Bu çalışmalar, eski bakteri ve virüslerin yeryüzüne çıkıp canlanması riskini arttırıyor. Bunlar yeni salgın hastalıklara yol açabilir. Bunların DNA’ları hasar görmüşse canlanması mümkün değil. Ancak çok daha dayanıklı olan büyük virüsler için aynı şey geçerli değil.
Uzmanlar bu nedenle Arktik bölgesine gelen ilk insanlara ait virüslerin, hatta nesli çoktan tükenmiş Neanderthal ve Denisovan gibi insan türlerinin taşıdıkları hastalıkların yeniden gündeme gelmesi riskine dikkat çekiyor. Rusya’da 30-40 bin yıl öncesine ait Neandertal kalıntılarına daha önce rastlanmıştı.
Bazıları, belli hastalık virüslerinin yeryüzünden silinmiş olması gibi sahte bir güven duygusuna kapılmamak ve bu riske karşı tedbir olarak aşı stoklarının bulundurulması gerektiğine inanıyor.
Eskiden kalma bakteri ve virüslerin bulunduğu yer sadece buzullar değil. Şubat 2017’de NASA araştırmacıları Meksika’da bir madendeki kristaller içerisinde 10-50 bin yıllık mikroplara rastladıklarını açıkladı.
Bunlar, kristalin sıvı kısımlarında sıkışmış ve çıkarıldıklarında çoğalmaya başlamış yeni bir mikrop türüydü.
New Mexico’daki bir mağarada ise 300 metre kadar derinlerde 4 milyon yıldır gün yüzü görmemiş bakteriler (Paenibacillus) bulundu.
Bu bakterinin insanlara hastalık bulaştırmadığı, ancak 18 doğal antibiyotiğe karşı dirençli olduğu görüldü. Antibiyotikle daha önce karşı karşıya gelmemiş bu bakterinin direnç göstermesi, bakterilerin direncinin milyonlarca, belki de milyarlarca yıl öncesine dayandığını gösteriyor. Bakterinin bu özelliği, zor koşullarda rakip organizmalara karşı üstünlük kazanmak için geliştirdiği sanılıyor.

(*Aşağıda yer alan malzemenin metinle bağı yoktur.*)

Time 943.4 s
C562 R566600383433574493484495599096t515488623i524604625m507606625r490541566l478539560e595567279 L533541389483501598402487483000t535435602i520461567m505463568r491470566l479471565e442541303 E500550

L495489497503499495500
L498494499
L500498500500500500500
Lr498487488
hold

Rusya ile Kanada arasındaki Bering bölgesinde 30 bin yıldır donmuş topraklarda bulunan bakterilerin genleri 2011’de incelendiğinde de bunların bazı antibiyotiklere karşı direnç gösterdiği görülmüştü.
Peki bütün bunlardan kaygı duymak gerekir mi?
Yer altında ne kadar tehlike olduğunu bilmediğimiz için bazıları boşuna kaygı duyulmaması, asıl dikkatlerin iklim değişikliğine yöneltilmesi gerektiğini söylüyor. Örneğin dünya giderek ısındığı için kuzey ülkeleri de sıtma, kolera, dang humması gibi daha sıcak iklimlerde görülen hastalıklara maruz kalabilir.
Bazıları ise eski bakterilerin teşkil ettiği riski tam olarak bilmesek de bunları göz ardı edemeyeceğimize inanıyor. Zira bağışıklık sistemimiz için yabancı olan bu canlılarla karşılaşma halinde hastalık bulaşması riski, bunların antibiyotik direnci de göz önünde bulundurulduğunda göz ardı edilecek gibi görünmüyor.